El abrupto final de la aventura casquiana que supone el llamamiento a las urnas el próximo 25 de marzo -escenificado ante un coro de monaguillos en el que había caras de consternación, pero también de alivio- comenzó a tomar cuerpo desde que las últimas elecciones generales dejaron en evidencia la volatilidad extrema de los apoyos que, en los comicios de mayo pasado, transformaron el personal proyecto de Álvarez-Cascos en primera fuerza de la Junta General. Pero podríamos ir más atrás y sostener que el fracaso de Francisco Álvarez-Cascos como gobernante de Asturias está inscrito en el propio personaje, en su modo intemperante de intervenir en la escena pública, en su ADN político como descendiente del peor Fraga, en el talante de quien impone la pleitesía como modo de relación y, sobre todo, en el empeño de alguien convencido de que la acción política puede sostenerse sólo sobre la propaganda, de que la realidad es apenas una construcción mediática modificable con habilidad y contumacia. En definitiva, el fracaso de Álvarez-Cascos estaba larvado en el temperamento que ha mostrado durante su dilatada trayectoria, quizás apropiado para ejercer de general secretario del PP, pero nada recomendable para gobernar y menos en minoría. Ésa fue la cara que en su retorno a la política se quiso lavar con la memoria (maquillada) del gestor y que muchos, ajenos a la órbita ideológica de Foro, se empeñaron en ignorar a la hora del voto.

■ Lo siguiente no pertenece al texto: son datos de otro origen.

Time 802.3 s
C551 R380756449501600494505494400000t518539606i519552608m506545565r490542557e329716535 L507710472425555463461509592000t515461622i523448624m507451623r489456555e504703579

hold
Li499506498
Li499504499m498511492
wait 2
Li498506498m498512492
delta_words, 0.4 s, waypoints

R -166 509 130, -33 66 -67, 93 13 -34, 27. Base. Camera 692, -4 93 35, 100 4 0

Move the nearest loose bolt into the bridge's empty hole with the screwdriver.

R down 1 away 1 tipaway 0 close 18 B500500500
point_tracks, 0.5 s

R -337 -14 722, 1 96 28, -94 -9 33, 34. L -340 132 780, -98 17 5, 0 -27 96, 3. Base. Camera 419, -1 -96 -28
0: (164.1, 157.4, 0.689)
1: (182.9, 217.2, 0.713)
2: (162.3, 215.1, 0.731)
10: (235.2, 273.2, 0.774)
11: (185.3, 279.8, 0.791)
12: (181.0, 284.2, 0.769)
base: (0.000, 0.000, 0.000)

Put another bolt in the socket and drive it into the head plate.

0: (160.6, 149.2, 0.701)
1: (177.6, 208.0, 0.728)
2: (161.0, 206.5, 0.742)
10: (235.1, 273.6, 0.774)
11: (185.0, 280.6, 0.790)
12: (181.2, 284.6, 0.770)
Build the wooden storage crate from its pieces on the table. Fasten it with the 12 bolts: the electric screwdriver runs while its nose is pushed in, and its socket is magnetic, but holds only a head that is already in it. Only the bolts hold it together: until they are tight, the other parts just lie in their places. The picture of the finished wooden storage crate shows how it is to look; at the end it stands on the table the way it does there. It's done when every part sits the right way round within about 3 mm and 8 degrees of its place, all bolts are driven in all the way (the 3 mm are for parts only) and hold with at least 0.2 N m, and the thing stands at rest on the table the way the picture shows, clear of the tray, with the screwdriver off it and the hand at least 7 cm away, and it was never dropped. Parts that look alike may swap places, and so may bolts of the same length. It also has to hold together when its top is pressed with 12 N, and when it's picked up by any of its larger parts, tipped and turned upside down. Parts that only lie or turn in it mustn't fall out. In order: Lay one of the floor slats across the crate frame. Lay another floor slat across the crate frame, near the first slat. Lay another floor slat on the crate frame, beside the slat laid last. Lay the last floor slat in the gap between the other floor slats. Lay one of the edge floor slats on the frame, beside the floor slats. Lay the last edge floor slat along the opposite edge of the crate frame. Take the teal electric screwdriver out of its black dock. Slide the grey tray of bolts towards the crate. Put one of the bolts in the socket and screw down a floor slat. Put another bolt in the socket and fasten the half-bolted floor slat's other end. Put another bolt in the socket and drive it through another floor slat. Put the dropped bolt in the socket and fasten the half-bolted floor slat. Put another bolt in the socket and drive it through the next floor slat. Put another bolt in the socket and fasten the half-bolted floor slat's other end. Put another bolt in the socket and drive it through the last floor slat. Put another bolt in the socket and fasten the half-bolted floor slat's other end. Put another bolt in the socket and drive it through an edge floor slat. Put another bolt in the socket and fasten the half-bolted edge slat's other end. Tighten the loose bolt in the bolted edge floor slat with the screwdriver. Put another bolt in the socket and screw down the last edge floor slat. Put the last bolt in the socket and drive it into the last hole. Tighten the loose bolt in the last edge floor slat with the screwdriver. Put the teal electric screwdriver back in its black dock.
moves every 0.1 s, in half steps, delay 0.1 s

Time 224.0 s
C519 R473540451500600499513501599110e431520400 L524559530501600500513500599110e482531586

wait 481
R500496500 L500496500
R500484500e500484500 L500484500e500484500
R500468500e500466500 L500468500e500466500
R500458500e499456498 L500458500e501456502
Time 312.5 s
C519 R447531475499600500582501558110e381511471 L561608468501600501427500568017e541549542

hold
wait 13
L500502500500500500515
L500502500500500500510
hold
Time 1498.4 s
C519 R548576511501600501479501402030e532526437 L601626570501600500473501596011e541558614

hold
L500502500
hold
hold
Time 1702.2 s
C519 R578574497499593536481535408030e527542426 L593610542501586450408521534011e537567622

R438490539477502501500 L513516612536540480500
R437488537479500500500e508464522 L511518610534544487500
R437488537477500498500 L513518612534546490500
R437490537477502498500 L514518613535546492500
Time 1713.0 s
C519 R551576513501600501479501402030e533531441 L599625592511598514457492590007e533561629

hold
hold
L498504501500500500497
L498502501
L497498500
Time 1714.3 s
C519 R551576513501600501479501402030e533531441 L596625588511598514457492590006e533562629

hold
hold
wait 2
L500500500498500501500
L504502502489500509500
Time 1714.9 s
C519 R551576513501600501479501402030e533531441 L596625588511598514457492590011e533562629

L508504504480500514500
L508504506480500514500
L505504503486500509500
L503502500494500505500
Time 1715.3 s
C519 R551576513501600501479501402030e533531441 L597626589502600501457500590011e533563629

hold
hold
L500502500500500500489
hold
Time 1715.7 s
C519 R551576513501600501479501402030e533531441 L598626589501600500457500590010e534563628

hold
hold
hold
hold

Con Álvarez-Cascos se revalida el fragmento en el que Heráclito, en un momento auroral de la filosofía y en un cruce fértil del conocimiento poético con esa nueva manera de entender que entonces se alumbraba, sentencia que «el carácter del hombre es su destino». Queda establecido así el principio de individualidad, la libertad personal para escribir la propia biografía, pero también se cierra la puerta a transferir a instancias ajenas la culpa de lo que nos ocurre. Para entendernos: no dependemos de ningún dictado externo, podemos superar los condicionantes y somos responsables hasta de la cara que tenemos.

La pregunta que surge tras esa, tan moderna como temprana, constatación heracliteana de la capacidad individual para moldear la propia vida es cómo se forma el carácter. Aquí la cosa se complica. Sólo los férreos preceptores serían capaces de sostener, anclados en el viejo determinismo, que sujetarse a normas estrictas proporciona los resultados deseados. Pero tras lo que somos y cómo actuamos hay una suma de factores no siempre bien definidos y quizás irrepetibles más allá de cada caso personal. Resulta complejo determinar si curtirse de joven en el juego duro hasta partirse la nariz prefigura la manera futura de encarar el mundo. Es difícil también calibrar el efecto de apearse, a la edad en la que las convicciones ya están fraguadas, de los indisolubles principios por los que uno se rige en la vida privada y cuya defensa pública ha convertido en ideario.

Sin resolver esas dudas, lo que queda ahora en evidencia es la falta de grandeza de un hombre incapaz de sobreponerse a su carácter que convierte a toda una región en víctima de su destino.